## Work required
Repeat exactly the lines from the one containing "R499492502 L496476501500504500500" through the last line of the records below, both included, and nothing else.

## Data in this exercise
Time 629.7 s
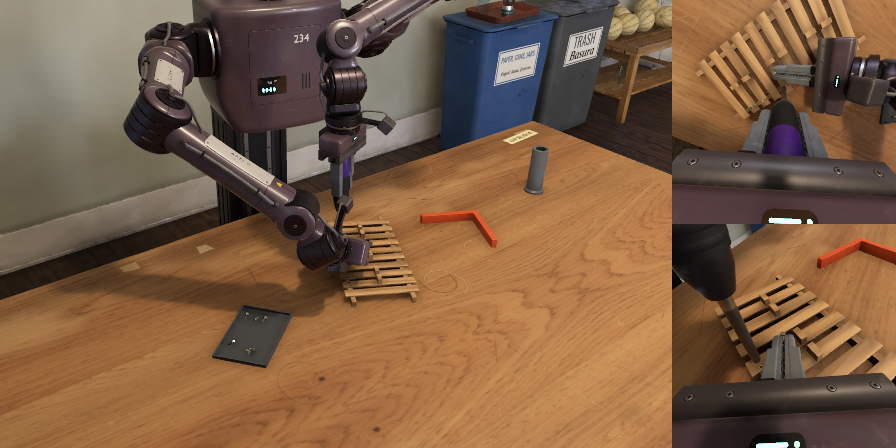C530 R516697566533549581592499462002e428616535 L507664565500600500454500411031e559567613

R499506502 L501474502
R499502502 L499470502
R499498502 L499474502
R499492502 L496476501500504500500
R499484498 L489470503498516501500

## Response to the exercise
R499492502 L496476501500504500500
R499484498 L489470503498516501500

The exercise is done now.